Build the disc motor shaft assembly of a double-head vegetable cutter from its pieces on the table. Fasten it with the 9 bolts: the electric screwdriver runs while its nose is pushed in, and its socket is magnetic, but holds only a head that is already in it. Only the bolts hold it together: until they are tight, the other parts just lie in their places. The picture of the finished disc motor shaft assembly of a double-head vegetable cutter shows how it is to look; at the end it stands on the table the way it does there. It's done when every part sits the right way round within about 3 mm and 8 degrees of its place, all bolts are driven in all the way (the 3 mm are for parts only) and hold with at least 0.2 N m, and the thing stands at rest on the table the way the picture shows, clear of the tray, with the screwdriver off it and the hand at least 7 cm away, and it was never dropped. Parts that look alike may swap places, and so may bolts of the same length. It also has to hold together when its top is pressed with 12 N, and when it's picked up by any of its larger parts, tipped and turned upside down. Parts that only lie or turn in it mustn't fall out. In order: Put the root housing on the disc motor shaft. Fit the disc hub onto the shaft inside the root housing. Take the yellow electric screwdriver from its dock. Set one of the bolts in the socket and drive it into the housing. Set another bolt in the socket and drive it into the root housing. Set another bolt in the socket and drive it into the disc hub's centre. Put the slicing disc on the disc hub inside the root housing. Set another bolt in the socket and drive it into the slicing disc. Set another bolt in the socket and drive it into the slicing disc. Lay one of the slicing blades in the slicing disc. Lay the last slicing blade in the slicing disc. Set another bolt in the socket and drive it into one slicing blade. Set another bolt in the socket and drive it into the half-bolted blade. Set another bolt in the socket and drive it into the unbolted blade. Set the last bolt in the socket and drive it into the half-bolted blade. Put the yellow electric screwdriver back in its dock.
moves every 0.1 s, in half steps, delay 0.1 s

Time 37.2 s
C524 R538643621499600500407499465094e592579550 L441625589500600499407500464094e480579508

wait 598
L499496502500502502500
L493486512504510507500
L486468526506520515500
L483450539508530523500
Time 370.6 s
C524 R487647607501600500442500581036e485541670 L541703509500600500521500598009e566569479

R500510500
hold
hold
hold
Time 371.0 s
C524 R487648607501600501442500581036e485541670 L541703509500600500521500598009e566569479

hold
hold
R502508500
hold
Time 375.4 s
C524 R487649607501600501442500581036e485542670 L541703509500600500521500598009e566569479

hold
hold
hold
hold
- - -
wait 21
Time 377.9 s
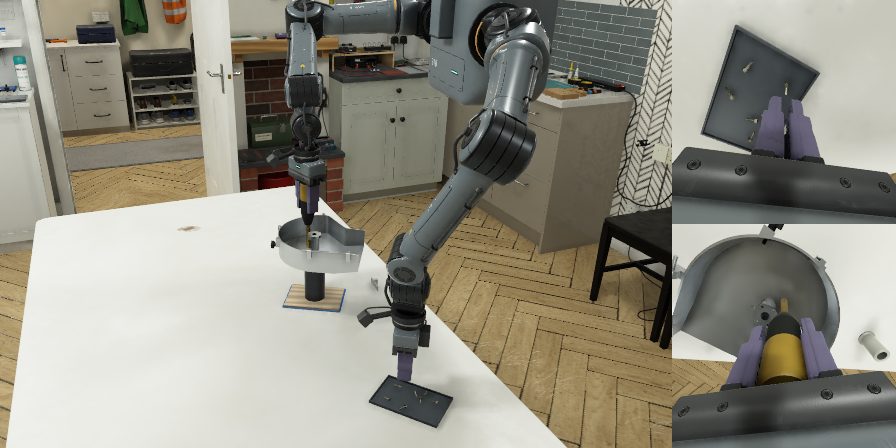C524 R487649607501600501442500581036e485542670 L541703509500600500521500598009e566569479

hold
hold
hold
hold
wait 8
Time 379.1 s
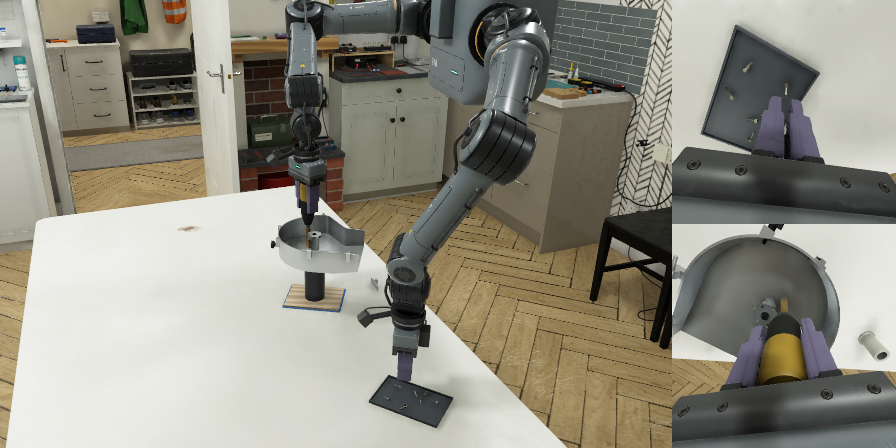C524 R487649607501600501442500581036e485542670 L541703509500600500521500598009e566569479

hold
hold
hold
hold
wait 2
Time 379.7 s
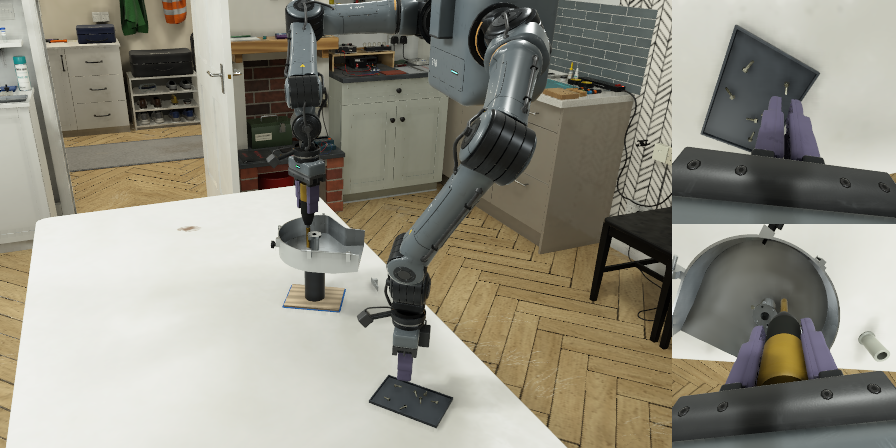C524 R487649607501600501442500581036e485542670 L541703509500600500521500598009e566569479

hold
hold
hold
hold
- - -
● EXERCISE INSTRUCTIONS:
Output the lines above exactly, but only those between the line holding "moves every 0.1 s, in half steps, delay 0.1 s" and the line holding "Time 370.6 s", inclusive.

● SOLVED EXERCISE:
moves every 0.1 s, in half steps, delay 0.1 s

Time 37.2 s
C524 R538643621499600500407499465094e592579550 L441625589500600499407500464094e480579508

wait 598
L499496502500502502500
L493486512504510507500
L486468526506520515500
L483450539508530523500
Time 370.6 s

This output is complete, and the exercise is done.